2) His prose actually flows. He uses “big words” without being ostentatious. He has a dry wit. His columns are brief, testaments to the show biz adage that you should always leave ’em wanting more. And best of all, he doesn’t use one-sentence paragraphs, the lamest and laziest arrow in the Hack Sportswriter’s quiver. His prose is a seamlessly crafted, like an smart, catchy pop song (think Elvis Costello or XTC). In comparison, most columnists are just two-year-olds banging pots together.

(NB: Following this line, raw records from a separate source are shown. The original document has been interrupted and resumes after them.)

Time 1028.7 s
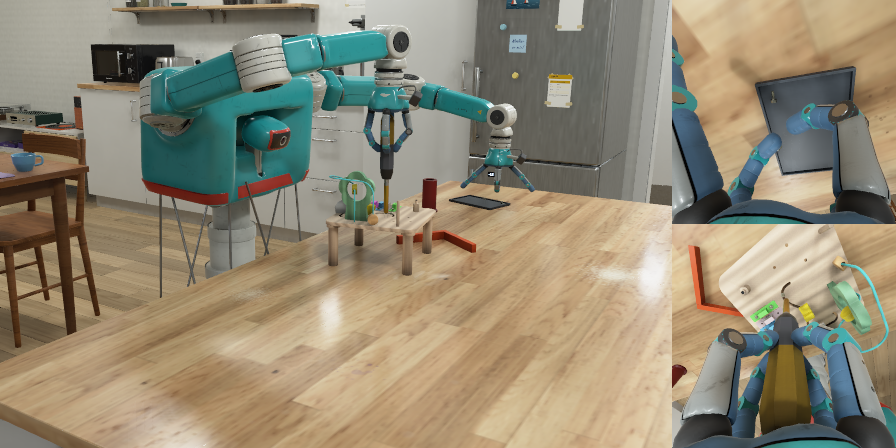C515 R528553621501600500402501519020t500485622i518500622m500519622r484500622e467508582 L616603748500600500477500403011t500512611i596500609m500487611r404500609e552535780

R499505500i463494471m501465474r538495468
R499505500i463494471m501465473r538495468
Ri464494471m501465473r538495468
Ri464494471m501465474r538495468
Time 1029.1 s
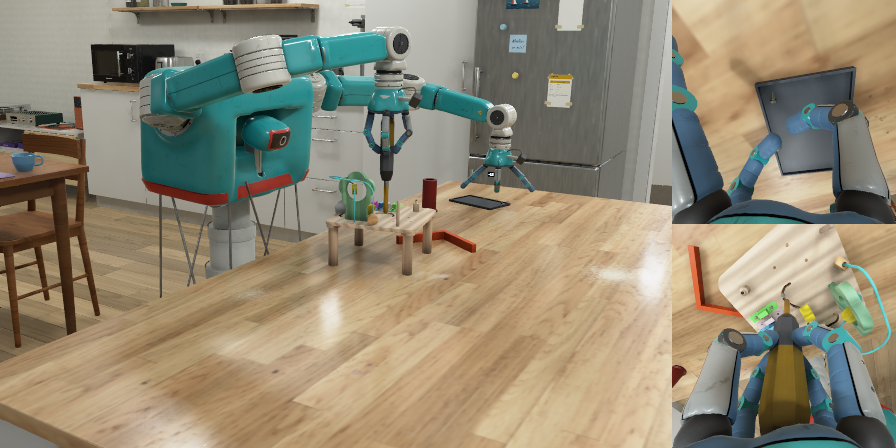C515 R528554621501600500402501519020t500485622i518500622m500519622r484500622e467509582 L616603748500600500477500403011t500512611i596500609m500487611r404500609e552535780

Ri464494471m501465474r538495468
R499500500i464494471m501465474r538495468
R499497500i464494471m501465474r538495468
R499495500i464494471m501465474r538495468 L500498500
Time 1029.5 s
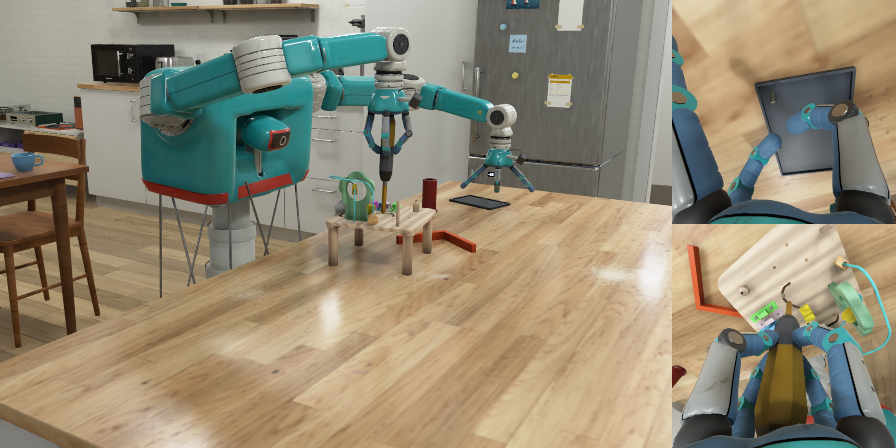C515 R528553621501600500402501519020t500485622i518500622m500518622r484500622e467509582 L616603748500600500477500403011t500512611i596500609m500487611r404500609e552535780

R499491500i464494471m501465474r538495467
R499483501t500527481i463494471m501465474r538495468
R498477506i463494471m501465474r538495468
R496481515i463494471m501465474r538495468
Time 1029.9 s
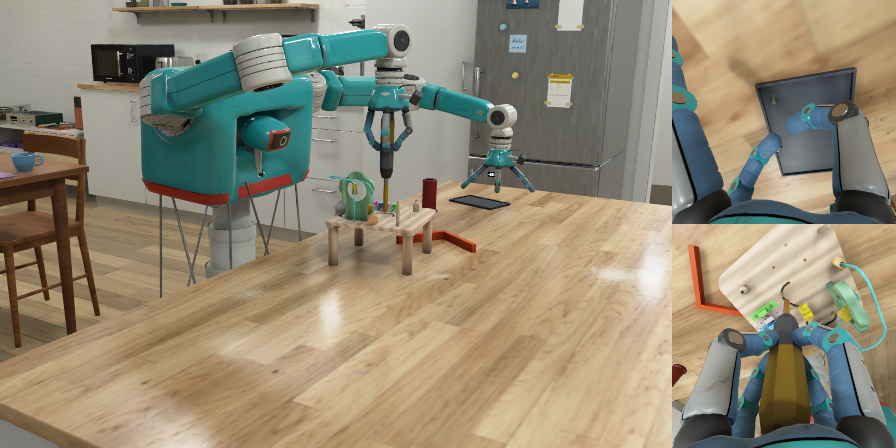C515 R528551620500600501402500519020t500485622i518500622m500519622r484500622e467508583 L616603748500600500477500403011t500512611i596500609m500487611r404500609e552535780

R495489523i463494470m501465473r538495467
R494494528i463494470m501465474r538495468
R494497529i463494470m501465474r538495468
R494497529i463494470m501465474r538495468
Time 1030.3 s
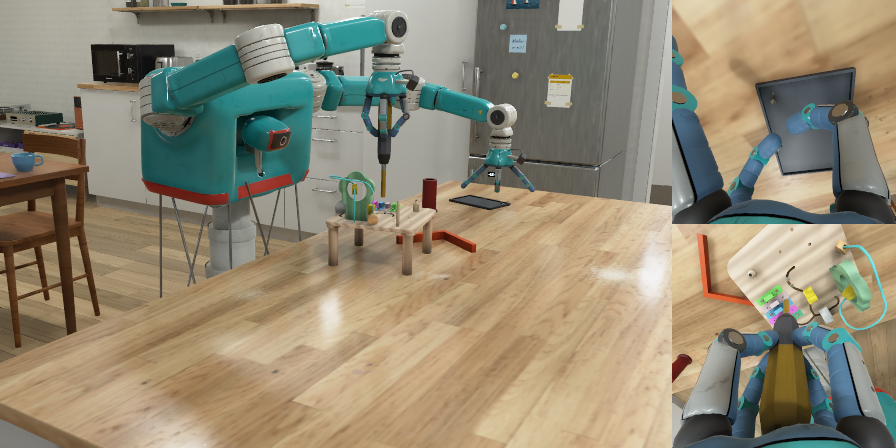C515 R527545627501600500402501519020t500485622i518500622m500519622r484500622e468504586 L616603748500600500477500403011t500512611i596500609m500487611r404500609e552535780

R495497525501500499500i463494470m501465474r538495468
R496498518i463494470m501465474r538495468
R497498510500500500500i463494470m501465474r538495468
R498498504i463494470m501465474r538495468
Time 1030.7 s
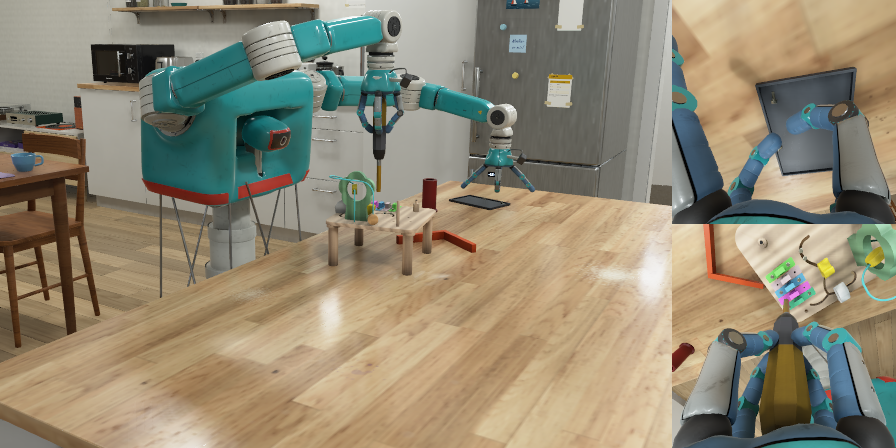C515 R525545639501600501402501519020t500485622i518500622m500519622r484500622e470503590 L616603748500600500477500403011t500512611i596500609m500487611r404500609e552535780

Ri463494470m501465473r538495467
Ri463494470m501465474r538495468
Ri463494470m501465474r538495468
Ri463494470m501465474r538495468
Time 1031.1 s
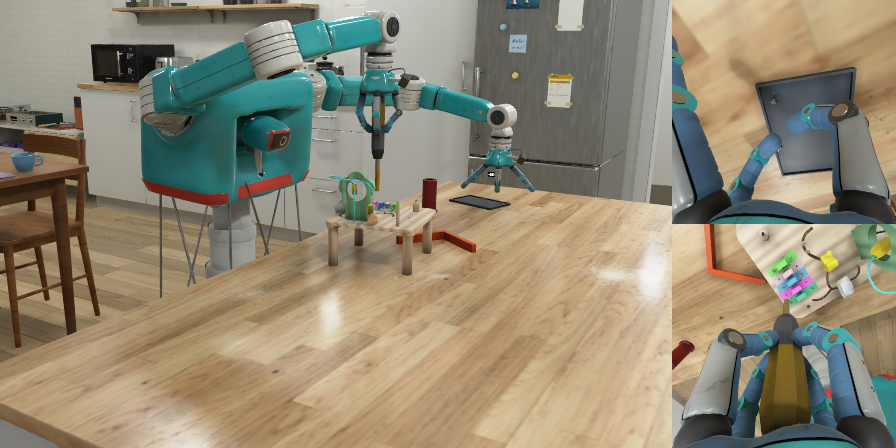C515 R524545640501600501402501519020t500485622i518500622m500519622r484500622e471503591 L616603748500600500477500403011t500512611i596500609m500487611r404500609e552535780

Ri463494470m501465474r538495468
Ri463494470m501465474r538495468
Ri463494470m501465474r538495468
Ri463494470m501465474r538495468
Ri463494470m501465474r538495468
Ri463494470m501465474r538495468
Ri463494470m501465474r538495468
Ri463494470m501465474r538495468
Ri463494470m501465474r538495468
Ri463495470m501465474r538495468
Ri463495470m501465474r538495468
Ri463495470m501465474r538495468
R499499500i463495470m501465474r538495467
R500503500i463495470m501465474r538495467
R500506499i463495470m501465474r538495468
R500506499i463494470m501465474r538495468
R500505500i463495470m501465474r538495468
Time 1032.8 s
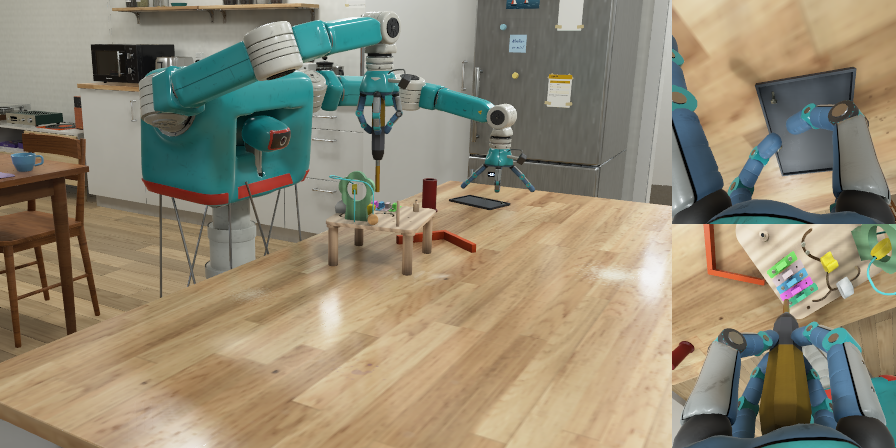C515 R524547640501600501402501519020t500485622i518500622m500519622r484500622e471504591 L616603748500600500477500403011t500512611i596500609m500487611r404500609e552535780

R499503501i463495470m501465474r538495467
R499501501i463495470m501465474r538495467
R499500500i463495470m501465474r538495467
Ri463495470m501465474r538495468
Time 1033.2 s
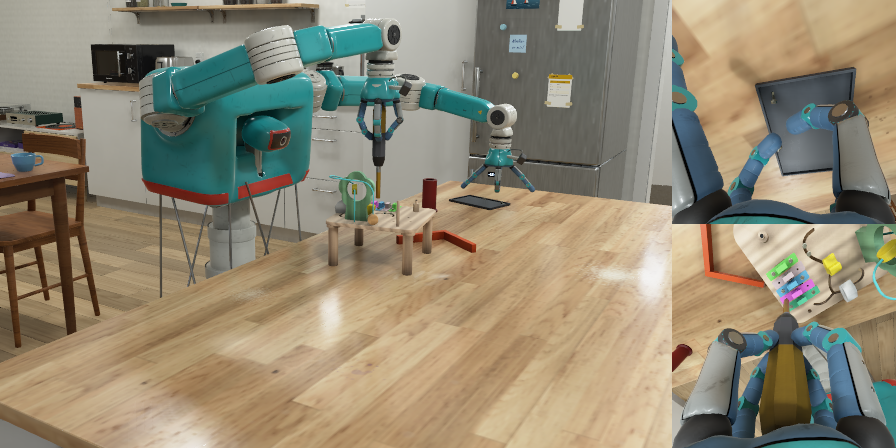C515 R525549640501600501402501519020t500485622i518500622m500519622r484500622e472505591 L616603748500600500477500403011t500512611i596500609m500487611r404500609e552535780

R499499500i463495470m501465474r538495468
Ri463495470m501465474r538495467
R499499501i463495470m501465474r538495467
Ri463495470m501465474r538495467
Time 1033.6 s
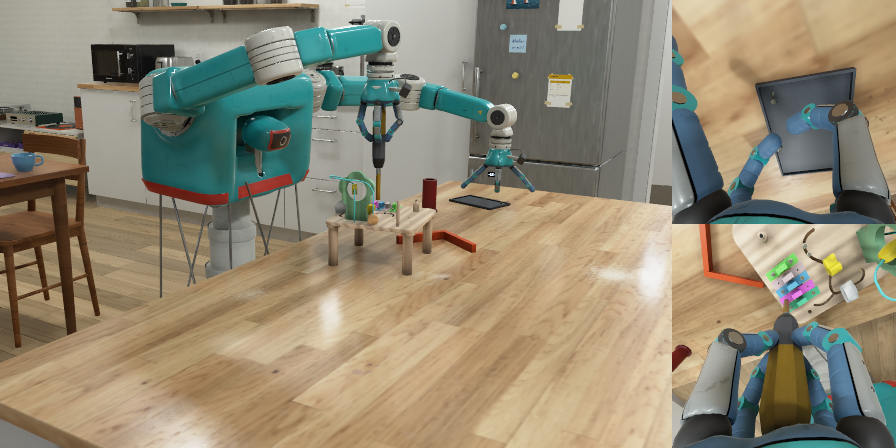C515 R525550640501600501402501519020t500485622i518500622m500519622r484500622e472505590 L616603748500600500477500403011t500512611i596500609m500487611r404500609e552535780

3) He is a stat head. Or at the very least, he acknowledges that sabermetric approaches to the game may have merit. Peep this recent column about the Padres, which discusses the amazing ERA+ of their twin aces, Chris Young and Jake Peavey. Unlike some of the Stat Zealots that litter the web, New Numbers are not a crusade for him–he will simply
use these sabermetric stats in order to illustrate his point, with brief but helpful explanations for the uninitiated. This alone is amazing because among all other baseball columnists, it is an article of faith that sabermetrics is some kind of crazy voodoo calculus created by eggheads to make them feel stupid. They’ll inevitably make fun of acronyms like VORP, because that’s easier than learning anything new.

4) He writes about teams that aren’t called The Yankees. That alone is a nigh impossibility for most NY newspapers. He writes about the Mets so often that I suspect he is a fan of the team, so obviously that plays to my own biases. But he often writes about other teams that catch his eye and players that deserve more attention. In a town where newspapers actually print articles that attribute the city’s economic slowdown to the Yankees’ crappy start to the season–no, seriously–it’s refreshing to read someone who acknowledges the existence of Baseball Life outside of the Five Boroughs.

If there is a downside to Mr. Marchman, it’s that the web site hosting his columns kinda sucks. Depending on your browser, certain characters like em-dashes and smart quotes can be rendered as Dingbats-y gobbledygook. Also, Marchman’s archive page on the site currently only goes back as far as this June. Because of his prodigious output, that’s still a lot of columns, but it’d be nice to read back farther than that.

But these things are mere trifles. In summary: Tim Marchman is good. You should read him. There’s not much more to say.